3.1.1. Dataset Exploration and Missing Values
In this case study, there are twelve distinct temperature measures, and the raw data obtained from the machine tool undergo preprocessing to remove missing values and outliers. The temperature values for these twelve variables are measured using sensors over a period of one year, although the obtained data file only contains sensor readings for six months. The final dataset is prepared using a sampling interval of one minute. Since temperature values for all twelve variables are measured over time, the dataset represents MTS data. The dataset can be represented as an n*m matrix, where m refers to the number of UTS and n refers to the length of each time series. The timestamps in the dataset are in UNIX format (Epoch time). Based on the timestamps, ideally, we should have 264,960 data points available, yet the dataset includes 263,476 points, indicating that the dataset contains 1484 missing values.
Missing values are a common issue in the time-series analysis, particularly in the manufacturing domain. Various reasons can lead to missing data, such as power outages at sensor nodes, local interference [
62], or data missing during preprocessing steps. In this study, two approaches were employed to address the missing value problem. Firstly, if the missing values occur during time steps without any preceding or subsequent events of the same length, they are filled using a moving average. Secondly, if time steps within an event have missing values, they are imputed using the moving average of the sixty observations within the event, either occurring before or after the missing time steps. These approaches aim to address and mitigate the impact of missing values in the time-series data analysis process with as little bias as possible.
3.1.2. Dataset Labeling
In this case study, three major events that occur regularly and affect operations have been identified: the
startup procedure,
cleaning cycle, and
conveying issues [
37]. These three events are shown as a snapshot of a visualization in the dataset in
Figure 4. However, these events exhibit significant variation, making it difficult to define and label them precisely without having access to the domain expert. Moreover, having a limited number of samples in each event poses difficulty for a multiclass classification. Therefore, the primary objective of this study is to categorize events as either failures (unusual events) or regular events, rather than specifically detecting and classifying different types of unusual events. Unusual events are identified, selected, and labeled as one class, while the remaining events that represent the steady state are classified separately. If this approach proves successful, the subsequent goal is to identify the class of any labeled unusual event (beyond the steady state). This would enable valuable applications, such as providing context for process planners and operators, predicting necessary maintenance steps, and informing the design of future systems.

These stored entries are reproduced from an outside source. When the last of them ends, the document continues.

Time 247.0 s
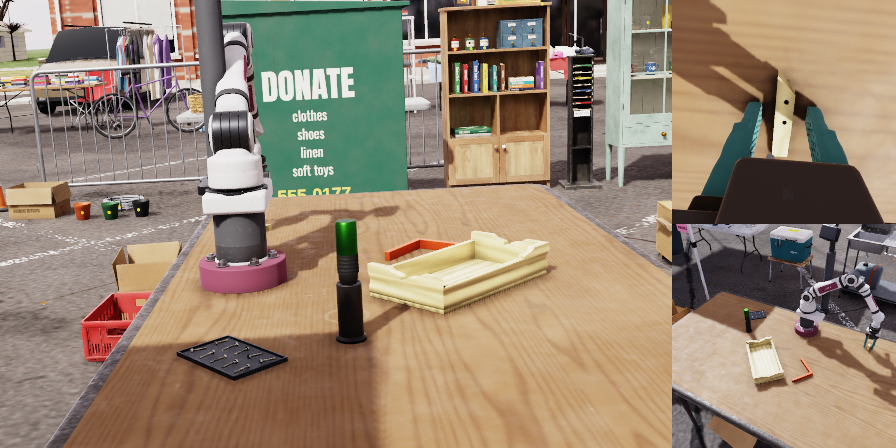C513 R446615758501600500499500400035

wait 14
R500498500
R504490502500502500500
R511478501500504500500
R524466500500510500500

Two approaches can be used to label the data, focusing on either one main event or multiple major events: manual labeling and semi-supervised learning. Manual labeling requires significant time and effort from an expert who has a deep understanding of the process, making it a costly and time-consuming task, especially for datasets spanning a long period. Although manual labeling provides accurate labels, it may not be feasible for large datasets. The semi-supervised learning approach, on the other hand, requires only a small amount of labeled data, which are then used to predict the classes of the remaining unlabeled dataset. This enables the labeling of the entire dataset, which can be further trained to identify classes in the test set or future datasets. In this case study, manual labeling by a subject matter expert is performed to obtain the final labeled dataset. The labeling process aims to convert the dataset into a binary classification format, where steady state or regular events are treated as one class, and any unusual patterns or behaviors are treated as the other class. During labeling, we consider the whole one-hour window as an event if any major event happens anytime during that time window.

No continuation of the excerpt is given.